How sea freight rates are making the ocean more appealing than the skies
A drug company’s switch highlights the booming transport industry
Astra Zenica, one of the biggest pharmaceutical companies in the world, is pushing air freight aside and moving forward with plans to make sea freight the main mode of transport for their drugs.
While at first glance sea freight seems time consuming, expensive, and old fashioned, it’s far from it — and companies like Astra Zenica are taking note.
Sea freight rates are the lowest in the industry, the transport is extremely energy efficient, and it’s becoming more reliable with technological advances. Those within the industry are now touting these advances, and targeting companies that once wrote them off for business — and it’s working.
Astra Zenica says although they’re going to save a lot of money with sea freight rates, reliability is why they’re switching. While it is important to get their drugs to their destinations on time, making sure they get there in a usable state is also important. That’s where air freight lacked.
The technology, and feasibility of keeping these drugs in a temperature controlled environment wasn’t necessarily improving in air freight. While some advances had been made, Astra Zenica says nearly 30 percent of their shipments needed to be quality controlled at the end due to lack of temperature control. This can be caused at multiple points before, during, and after air transport like when the drugs are being taken across the tarmac or when they’re loaded for their final destination.
But sea freight is uniquely qualified to keep these big batches temperature controlled. Once the product is loaded onto the ship (often at, or very close to where the drugs are manufactured), it can stay there in a controlled environment with the door closed until it reaches the final destination. Astra Zenica says just 17 percent of these shipments require a quality control check, and for that reason they’re switching.
It’s just one story, but it’s illustrative of where the market is going. Sea freight’s importance and prominence in the transport industry is growing.
Why are sea freight rates are so low?
There’s the common misconception that sea freight rates are high, and it probably stems from the fact that the infrastructure surrounding sea freight is costly to build and modernize.
Sea freight though, provides global transport for some of our world’s most heavy and important commodities like:
- Iron Ore
And sea freight can handle these worldwide shipments best for two reasons.
- Less FrictionThese shipments are heavy, and are traveling great distances (often across the globe). But this isn’t a problem for sea freight because water and buoyancy mean there is little friction for the ship to move across long distances with such massive shipments. This is very unique to sea freight, and with the increase in global demand for these resources, sea freight’s role in their distribution will only continue to grow.
- Economies of scaleThe growth in ship size, and the adoption of containerization has made the cost per unit of output decrease alongside an increase in cargo.
Final Answer: Containerization
While containerization isn’t specifically tied to one mode of transport, moving away from break-bulk cargo to containerization has revolutionized the sea freight industry.

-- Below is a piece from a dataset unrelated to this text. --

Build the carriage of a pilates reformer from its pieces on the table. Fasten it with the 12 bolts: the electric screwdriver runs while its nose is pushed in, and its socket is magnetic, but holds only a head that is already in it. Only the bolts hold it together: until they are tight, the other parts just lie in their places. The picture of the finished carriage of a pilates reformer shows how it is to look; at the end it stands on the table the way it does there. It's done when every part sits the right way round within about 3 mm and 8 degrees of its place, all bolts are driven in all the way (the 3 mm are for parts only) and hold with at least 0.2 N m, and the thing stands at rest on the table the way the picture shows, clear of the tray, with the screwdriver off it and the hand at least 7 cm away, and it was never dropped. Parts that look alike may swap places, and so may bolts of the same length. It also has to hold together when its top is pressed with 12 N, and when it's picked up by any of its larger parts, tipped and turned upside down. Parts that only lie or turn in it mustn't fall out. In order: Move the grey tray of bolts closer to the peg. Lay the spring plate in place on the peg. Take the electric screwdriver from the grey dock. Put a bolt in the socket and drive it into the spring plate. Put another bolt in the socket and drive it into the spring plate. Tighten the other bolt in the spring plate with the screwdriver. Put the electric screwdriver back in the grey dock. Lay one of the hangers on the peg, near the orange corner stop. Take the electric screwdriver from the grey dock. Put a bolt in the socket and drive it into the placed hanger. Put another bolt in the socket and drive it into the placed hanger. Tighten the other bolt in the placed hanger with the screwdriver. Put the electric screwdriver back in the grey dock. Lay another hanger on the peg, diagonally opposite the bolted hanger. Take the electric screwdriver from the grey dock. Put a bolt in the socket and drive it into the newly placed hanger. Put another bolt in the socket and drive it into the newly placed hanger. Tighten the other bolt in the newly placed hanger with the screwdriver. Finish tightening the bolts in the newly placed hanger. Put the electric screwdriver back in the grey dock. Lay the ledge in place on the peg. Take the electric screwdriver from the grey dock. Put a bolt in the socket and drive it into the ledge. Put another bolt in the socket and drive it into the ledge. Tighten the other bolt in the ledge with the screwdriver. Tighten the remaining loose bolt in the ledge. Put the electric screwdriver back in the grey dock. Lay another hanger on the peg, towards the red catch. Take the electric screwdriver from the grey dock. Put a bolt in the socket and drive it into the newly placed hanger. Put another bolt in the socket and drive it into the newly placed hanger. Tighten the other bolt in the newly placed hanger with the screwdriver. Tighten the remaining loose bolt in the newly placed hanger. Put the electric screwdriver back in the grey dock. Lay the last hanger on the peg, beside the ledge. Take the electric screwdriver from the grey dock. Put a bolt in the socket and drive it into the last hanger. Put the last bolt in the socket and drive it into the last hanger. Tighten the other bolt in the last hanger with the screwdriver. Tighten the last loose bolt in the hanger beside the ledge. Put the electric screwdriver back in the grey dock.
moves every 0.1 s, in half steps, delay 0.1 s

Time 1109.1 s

Before containerization, break-bulk cargo was used to transport goods. But the stacking of boxes, drums, and pallets not only took up a lot of room, it was costly and time consuming to load them onto the ship and back off. Containerization made it easy to stack the containers, as well as remove them efficiently at the final destination and place them onto their next mode of transport (train, or truck).
Containerization also made it possible to carry many different types of commodities. While bulk cargo dominates the industry (carrying freight that are liquid or dry not in a container, but rather in a specialized ship like a tanker), and break-bulk cargo allowed for other commodities to be transported, containers have allowed for better transport of goods. Companies can now maximize shipping their electronics from their manufacturer by strategically packaging and filling a container. It also allows for specialized containers, like those with refrigeration capabilities, to transfer medications and even food.
Containerization then has not only allowed the industry to grow by being able to physically carry more commodities, it has expanded the type of commodities it can now help globally distribute. Sea freight rates are then tied to a steady forecast of economies of scale.
Where the industry is going
Sea freight isn’t your great-grandfather’s transport mode anymore. It has only been getting faster since the 20th century, and that’s due to better ships and increased waterways.
Sea freight in our minds is often tied to unpredictable storms, gusting winds, and the misconception that these absolutely massive ships move at a turtle’s pace. But better navigation systems, and better built ships mean sea freight of the 21st century can for the most part withstand nature.
Ocean transport is also getting a little help from man. There’s the creation of canals like the Suez and the Panama (which allow the linking of oceans), as well as locks which lower and raise the water to help these massive boats get through them. Finally, there is dredging, which moves piles of sediments from one location to another in order to keep the waterways navigable. All of these advances are helping sea freight ships be more reliable, and travel faster.
In short, the industry is only getting faster thanks to technological advances in shipbuilding, navigation, and the creation and improvements of waterways. The continued demand for commodities, plus technological advances are securing a bright future for sea freight.